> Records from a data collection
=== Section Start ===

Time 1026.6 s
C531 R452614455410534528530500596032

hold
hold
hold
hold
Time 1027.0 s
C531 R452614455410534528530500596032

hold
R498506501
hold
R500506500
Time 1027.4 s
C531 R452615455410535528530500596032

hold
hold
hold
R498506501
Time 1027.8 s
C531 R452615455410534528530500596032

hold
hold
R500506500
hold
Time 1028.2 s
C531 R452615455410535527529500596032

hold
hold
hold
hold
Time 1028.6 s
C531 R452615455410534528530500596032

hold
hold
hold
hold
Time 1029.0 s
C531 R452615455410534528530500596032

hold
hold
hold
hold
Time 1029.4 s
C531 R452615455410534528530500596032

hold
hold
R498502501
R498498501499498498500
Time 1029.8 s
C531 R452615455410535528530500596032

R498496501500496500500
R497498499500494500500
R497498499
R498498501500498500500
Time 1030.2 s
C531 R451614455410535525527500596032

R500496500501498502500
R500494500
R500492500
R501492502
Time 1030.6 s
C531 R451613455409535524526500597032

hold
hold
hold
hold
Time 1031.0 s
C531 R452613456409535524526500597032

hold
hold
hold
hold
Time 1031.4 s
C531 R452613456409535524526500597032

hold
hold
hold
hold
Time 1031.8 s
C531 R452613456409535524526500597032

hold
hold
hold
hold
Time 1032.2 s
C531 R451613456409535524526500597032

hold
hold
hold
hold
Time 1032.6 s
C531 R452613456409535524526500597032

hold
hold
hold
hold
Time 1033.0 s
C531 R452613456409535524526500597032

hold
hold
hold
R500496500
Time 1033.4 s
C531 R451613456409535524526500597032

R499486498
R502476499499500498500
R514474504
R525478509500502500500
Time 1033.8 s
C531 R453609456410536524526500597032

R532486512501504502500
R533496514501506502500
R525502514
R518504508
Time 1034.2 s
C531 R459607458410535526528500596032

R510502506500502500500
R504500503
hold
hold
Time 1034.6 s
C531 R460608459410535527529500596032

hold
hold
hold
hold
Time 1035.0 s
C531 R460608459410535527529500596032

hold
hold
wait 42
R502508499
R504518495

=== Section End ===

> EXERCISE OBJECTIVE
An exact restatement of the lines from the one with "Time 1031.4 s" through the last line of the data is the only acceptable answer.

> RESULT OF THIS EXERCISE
Time 1031.4 s
C531 R452613456409535524526500597032

hold
hold
hold
hold
Time 1031.8 s
C531 R452613456409535524526500597032

hold
hold
hold
hold
Time 1032.2 s
C531 R451613456409535524526500597032

hold
hold
hold
hold
Time 1032.6 s
C531 R452613456409535524526500597032

hold
hold
hold
hold
Time 1033.0 s
C531 R452613456409535524526500597032

hold
hold
hold
R500496500
Time 1033.4 s
C531 R451613456409535524526500597032

R499486498
R502476499499500498500
R514474504
R525478509500502500500
Time 1033.8 s
C531 R453609456410536524526500597032

R532486512501504502500
R533496514501506502500
R525502514
R518504508
Time 1034.2 s
C531 R459607458410535526528500596032

R510502506500502500500
R504500503
hold
hold
Time 1034.6 s
C531 R460608459410535527529500596032

hold
hold
hold
hold
Time 1035.0 s
C531 R460608459410535527529500596032

hold
hold
wait 42
R502508499
R504518495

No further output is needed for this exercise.